My app keeps track of the state of about 1000 objects. Those objects are read from and written to a persistent store (serialized) in no particular order.
Right now the app uses the registry to store each object's state. This is nice because:
It is simple
It is very fast
Individual object's state can be read/written without needing to read some larger entity (like pulling out a snippet from a large XML file)
There is a decent editor (RegEdit) which allow easily manipulating individual items
Having said that, I'm wondering if there is a better way. SQLite seems like a possibility, but you don't have the same level of multiple-reader/multiple-writer that you get with the registry, and no simple way to edit existing entries.

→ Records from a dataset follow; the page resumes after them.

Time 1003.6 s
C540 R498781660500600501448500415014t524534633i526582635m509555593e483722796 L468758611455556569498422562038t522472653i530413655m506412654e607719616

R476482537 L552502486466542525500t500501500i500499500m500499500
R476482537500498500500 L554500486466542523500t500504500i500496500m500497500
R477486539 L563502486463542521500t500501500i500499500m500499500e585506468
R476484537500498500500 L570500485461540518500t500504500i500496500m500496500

Any better suggestions? A bunch of flat files?
If what you mean by 'multiple-reader/multiple-writer' is that you keep a lot of threads writing to the store concurrently, SQLite is threadsafe (you can have concurrent SELECTs and concurrent writes are handled transparently). See the [FAQ [1]] and grep for 'threadsafe'
[1]: http://www.sqlite.org/faq.html/ FAQ
If you do begin to experiment with SQLite, you should know that "out of the box" it might not seem as fast as you would like, but it can quickly be made to be much faster by applying some established optimization tips:
SQLite optimization
Depending on the size of the data and the amount of RAM available, one of the best performance gains will occur by setting sqlite to use an all-in-memory database rather than writing to disk.
For in-memory databases, pass NULL as the filename argument to sqlite3_open and make sure that TEMP_STORE is defined appropriately
On the other hand, if you tell sqlite to use the harddisk, then you will get a similar benefit to your current usage of RegEdit to manipulate the program's data "on the fly."

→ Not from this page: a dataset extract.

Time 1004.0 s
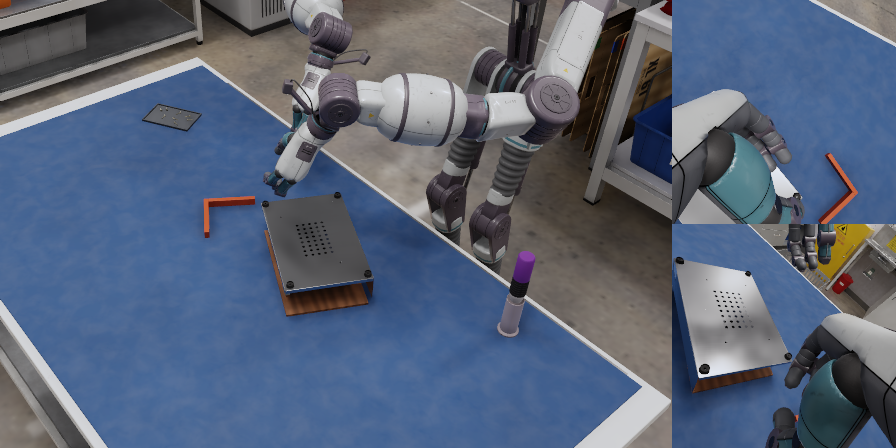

The way you could simulate your current RegEdit technique with sqlite would be to use the sqlite command-line tool to connect to the on-disk database. You can run UPDATE statements on the sql data from the command-line while your main program is running (and/or while it is paused in break mode).

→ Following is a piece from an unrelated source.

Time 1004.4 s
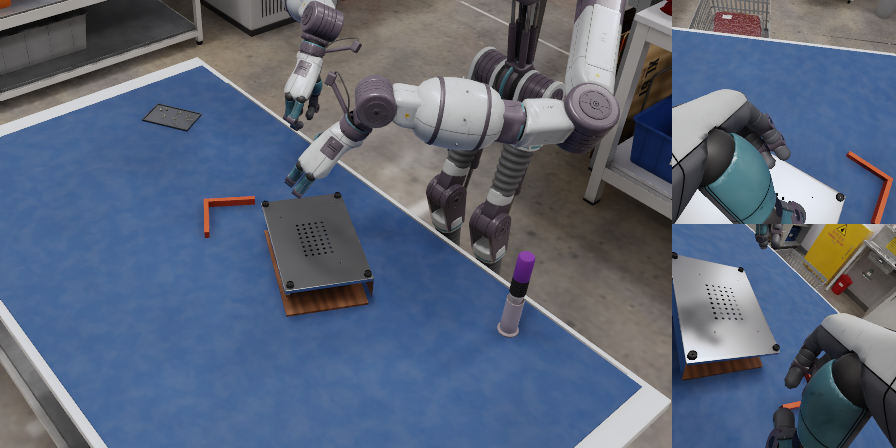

I doubt any sane person would go this route these days, however some of what you describe could be done with Window's Structured/Compound Storage. I only mention this since you're asking about Windows - and this is/was an official Windows way to do this.
This is how DOC files were put together (but not the new DOCX format). From MSDN it'll appear really complicated, but I've used it, it isn't the worst API in Win32.
it is not simple
it is fast, I would guess it's faster then the registry.
Individual object's state can be read/written without needing to read some larger entity.
There is no decent editor, however there are some real basic stuff (VC++ 6.0 had the "DocFile Viewer" under Tools. (yeah, that's what that thing did) I found a few more online.
You get a file instead of registry keys.
You gain some old-school Windows developer geek-cred.
Other random thoughts:
I think XML is the way to go (despite the random access issue). Heck, INI files may work. The registry gives you very fine grain security if you need it - people seem to forget this when the claim using files are better. An embedded DB seems like overkill if I'm understanding what you're doing.
Do you need to persist the objects on each change event or just in memory and store on shutdown? If so, just load them up and serialize them at the end, assuming your app runs for a long time (and you don't share that state with another program) then in memory is going to be a winner.
If you've got fixed size structures then you could consider just using a memory mapped file and allocate memory from that?
If the only thing you do is serialize/deserialize individual objects (no fancy queries), then use a btree database, for example Berkeley DB. It is very fast at storing and retrieving chunks of data by key (I assume your objects have some id that can be used as a key) and access by multiple processes is supported.